What the Fuciles experience may not be necessary. That's because a new test -- known as Pre-implantation Genetic Diagnosis, or PGD -- developed by scientists at New York Hospital/Cornell Medical Center allows doctors to test for diseases before pregnancy even begins.
Here's how the test works: Eggs are taken from the woman and put into a petri dish, where they are artificially inseminated with sperm from the man. Embryos form and begin to grow. When the embryos have eight cells, doctors remove a single cell and test it for genetic diseases. Those embryos which doctors find to be genetically healthy are then implanted into the woman's womb and carried to term.
Dr. Zev Rosenwaks, who helped develop PGD, says the test poses no harm to a developing embryo.
"You can remove a single cell from the three day-old embryo Â… quite safely," Rosenwaks explains. "One can examine that embryo, look for that disease, avoid transferring embryos with that problem, enabling a couple to have children that are normal."

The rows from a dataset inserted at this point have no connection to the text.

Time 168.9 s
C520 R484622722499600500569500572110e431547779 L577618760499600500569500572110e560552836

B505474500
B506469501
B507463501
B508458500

According to Rosenwaks, doctors can specifically test for almost any genetic abnormality, including sickle cell anemia, muscular dystrophy, and cystic fibrosis. But expectant parents wanting to undertake PGD should not have unrealistic expectations. One reason, the cost of the procedure.
During experimental phases, testing was offered at no charge. As of July 1, however, the procedure becomes expensive.

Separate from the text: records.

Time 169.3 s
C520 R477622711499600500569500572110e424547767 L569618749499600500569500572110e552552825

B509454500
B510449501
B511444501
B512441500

First, there is the cost of invetro fertilization, which can run as much as US$10,000. Additionally, there is a fee for the PGD. New York Hospital plans to charge US$2,000-35,000 depending on the specific genetic diseases for which doctors are searching.
Cost is not the only prohibiting factors for couples seeking PGD. In addition to its high cost, the procedure is not yet widely available. Fewer than ten hospitals around the world offer the testing.
Despite these facts, Doreen and Leonard Fucile are advocates of thprocedure. The Fuciles underwent PGD testing during its experimental phase. They now have a healthy baby girl. For them, Baby Victoria -- healthy in every genetic sense -- is truly a medical miracle.